Mark Shust

Mark Shust

Creating canonical URLs for specific pages with Gatsby


Gatsby has a simple plugin named gatsby-plugin-canonical-urls which sets the base URL used for canonical URLs for your website. Canonical URLs are important, as they tell search engines what the “original” URL was for a specific page or blog post. This helps prevent your website from being penalized for duplicate content.

The problem with this module is that it doesn’t give you the ability to override a canonical URL for a specific page on your Gatsby site. The situation applies when you’d like to take the original blog post made on an external website, and cross-post it into your personal website. Luckily, there’s a really simple solution to this problem.

First, remove the gatsby-plugin-canonical-urls Gatsby plugin (if you previously installed it) by running:

yarn remove gatsby-plugin-canonical-urls

…and replace it with the gatsby-plugin-react-helmet-canonical-urls plugin. You’ll also want to install the Helmet plugin if you haven’t already to provide this ability:

yarn add gatsby-plugin-react-helmet gatsby-plugin-react-helmet-canonical-urls

Next, add the plugin configuration to your gatsby-config.js file and change the siteUrl value to the base canonical URL you want to use for your site.

  ...
  plugins: [
    `gatsby-plugin-react-helmet`,
    {
      resolve: `gatsby-plugin-react-helmet-canonical-urls`,
      options: {
        siteUrl: `https://www.example.com`,
      },
    },
  ]
  ...

At this point, this new plugin will act exactly the same way as the gatsby-plugin-canonical-urls plugin. However, it will give you the ability to extend it even further.

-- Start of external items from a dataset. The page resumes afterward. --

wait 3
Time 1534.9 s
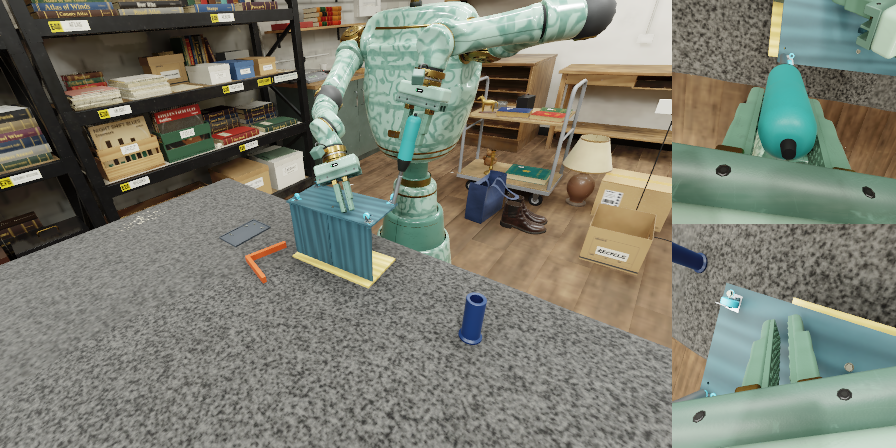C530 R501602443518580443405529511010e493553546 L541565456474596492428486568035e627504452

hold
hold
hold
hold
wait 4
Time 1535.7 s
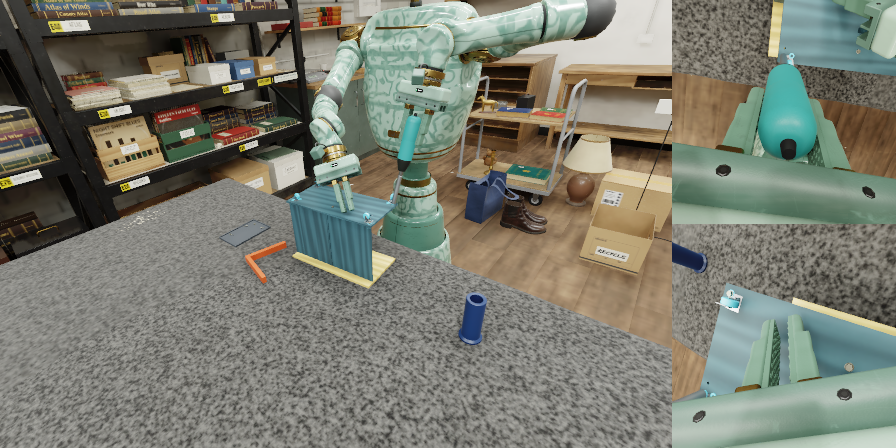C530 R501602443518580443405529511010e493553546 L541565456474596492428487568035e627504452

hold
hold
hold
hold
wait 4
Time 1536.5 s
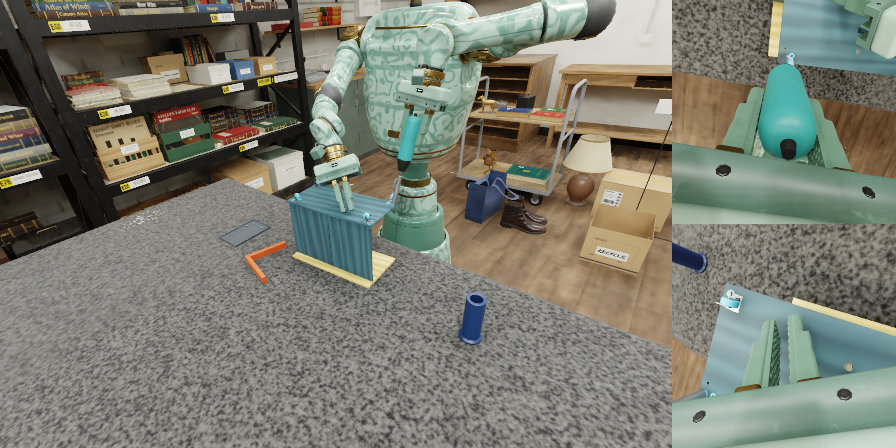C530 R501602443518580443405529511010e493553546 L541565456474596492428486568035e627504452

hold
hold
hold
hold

By default, this plugin will add a new canonical tag to your HTML’s head with the following contents:

<link rel="canonical" key="http://www.example.com/about-us/" href="http://www.example.com/about-us/" data-react-helmet="true" />

Let’s make it so that we can use a different canonical URL for a specific blog post.

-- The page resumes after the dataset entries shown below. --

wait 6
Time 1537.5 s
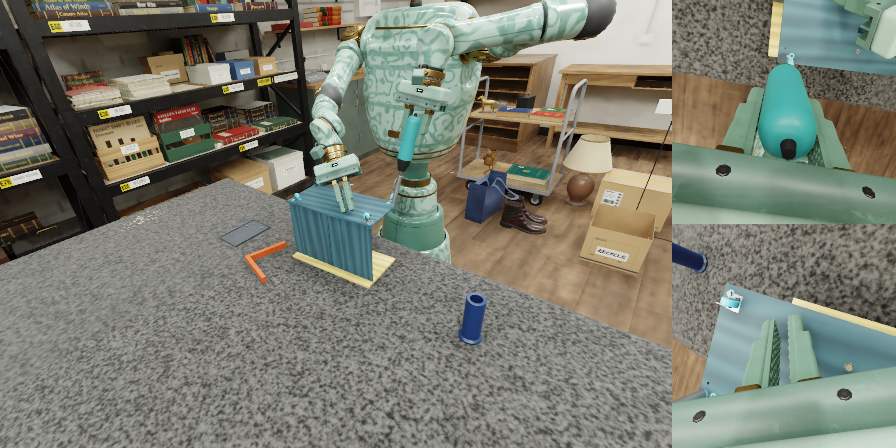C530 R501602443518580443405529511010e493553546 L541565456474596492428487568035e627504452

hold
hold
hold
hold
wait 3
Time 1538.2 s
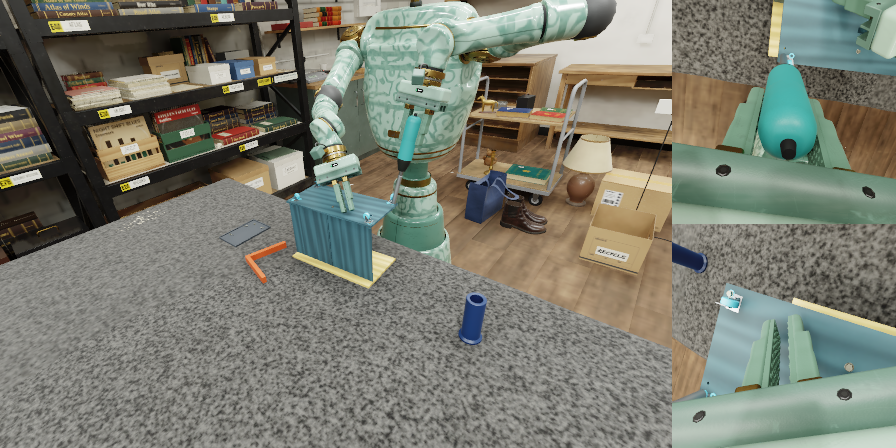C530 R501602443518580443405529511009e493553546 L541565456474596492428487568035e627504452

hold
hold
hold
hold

Open up your seo component located at src/components/seo.js. This is the component that injects SEO tags into your site with React Helmet.

Add the prop:

 function SEO({
+  canonical,
   description,
   lang,
   meta,
   ...

Then, add the link attribute to the Helmet component within this file. We’ll only inject this attribute value if the canonical prop has been passed in, and then we’ll set the rel, key, and href properties:

           <Helmet
             htmlAttributes={{ lang }}
             title={title}
             titleTemplate={overrideTitle ? `%s` : `%s | ${siteTitle}`}
+            link={
+              canonical
+                ? [{ rel: 'canonical', key: canonical, href: canonical }]
+                : []
+            }
             meta={[
               {
                 name: `description`,

Finally, we’ll add that prop as a prop type:

 SEO.propTypes = {
+  canonical: PropTypes.string,
   description: PropTypes.string,
   lang: PropTypes.string,
   meta: PropTypes.array,

Next, we’ll open up the blog template at src/templates/blogs.js, and pass the canonical prop to the SEO component:

         <SEO
           title={post.frontmatter.title}
           description={post.excerpt}
           keywords={post.frontmatter.tags}
+          canonical={post.frontmatter.canonical}
         />

Note that we are passing the value from our blog post frontmatter. We’ll use the name canonical to keep things consistent.

Then, we need to make sure to add that canoncial value coming from our frontmatter into our GraphQL query:

 export const pageQuery = graphql`
   query BlogBySlug($slug: String!) {
     site {
       siteMetadata {
         title
         description
         author
       }
     }
     markdownRemark(fields: { slug: { eq: $slug } }) {
       id
       excerpt(pruneLength: 160)
       html
       frontmatter {
         title
         date(formatString: "MMMM DD, YYYY")
         tags
+        canonical
       }
     }
   }

Finally, we have one last step. Add the value of canonical to your blog post frontmatter:

layout: "../../../../../layouts/BlogPost.astro"
---

import { Image } from '@astrojs/image/components';

 title: "Post goes here"
 date: "2019-04-27T12:00:00.000Z"
+canonical: "https://your-original-blog.com/post-goes-here"
layout: "../../../../../layouts/BlogPost.astro"
---

import { Image } from '@astrojs/image/components';

Note that anytime you add a field to frontmatter, you need to restart the gatsby server in order for updates to take affect. Now, when you visit https://www.example.com/post-goes-here (or whatever URL the above post resolves to), the following canonical URL will now be your new value, derived from frontmatter:

<link rel="canonical" key="https://your-original-blog.com/post-goes-here" href="https://your-original-blog.com/post-goes-here" data-react-helmet="true" />

Hopefully this sheds some light on how easy it is to do some things in Gatsby. Happy cross-posting!